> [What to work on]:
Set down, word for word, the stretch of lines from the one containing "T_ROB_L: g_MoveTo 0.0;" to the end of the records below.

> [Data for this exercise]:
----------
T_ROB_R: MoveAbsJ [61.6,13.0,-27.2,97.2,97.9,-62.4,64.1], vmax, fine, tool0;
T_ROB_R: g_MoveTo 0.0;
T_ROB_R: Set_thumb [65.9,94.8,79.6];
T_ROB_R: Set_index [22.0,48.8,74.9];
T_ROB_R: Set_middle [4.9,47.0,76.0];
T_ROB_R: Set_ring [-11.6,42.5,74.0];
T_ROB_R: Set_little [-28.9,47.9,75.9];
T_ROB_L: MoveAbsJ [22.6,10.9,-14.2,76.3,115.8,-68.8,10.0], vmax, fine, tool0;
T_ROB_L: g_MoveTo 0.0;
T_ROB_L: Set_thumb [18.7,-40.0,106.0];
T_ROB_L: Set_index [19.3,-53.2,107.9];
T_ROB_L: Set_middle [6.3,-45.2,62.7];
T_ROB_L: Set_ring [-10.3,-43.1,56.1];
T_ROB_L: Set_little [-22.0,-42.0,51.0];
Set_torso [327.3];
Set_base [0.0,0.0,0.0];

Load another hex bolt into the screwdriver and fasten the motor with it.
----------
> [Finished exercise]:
T_ROB_L: g_MoveTo 0.0;
T_ROB_L: Set_thumb [18.7,-40.0,106.0];
T_ROB_L: Set_index [19.3,-53.2,107.9];
T_ROB_L: Set_middle [6.3,-45.2,62.7];
T_ROB_L: Set_ring [-10.3,-43.1,56.1];
T_ROB_L: Set_little [-22.0,-42.0,51.0];
Set_torso [327.3];
Set_base [0.0,0.0,0.0];

Load another hex bolt into the screwdriver and fasten the motor with it.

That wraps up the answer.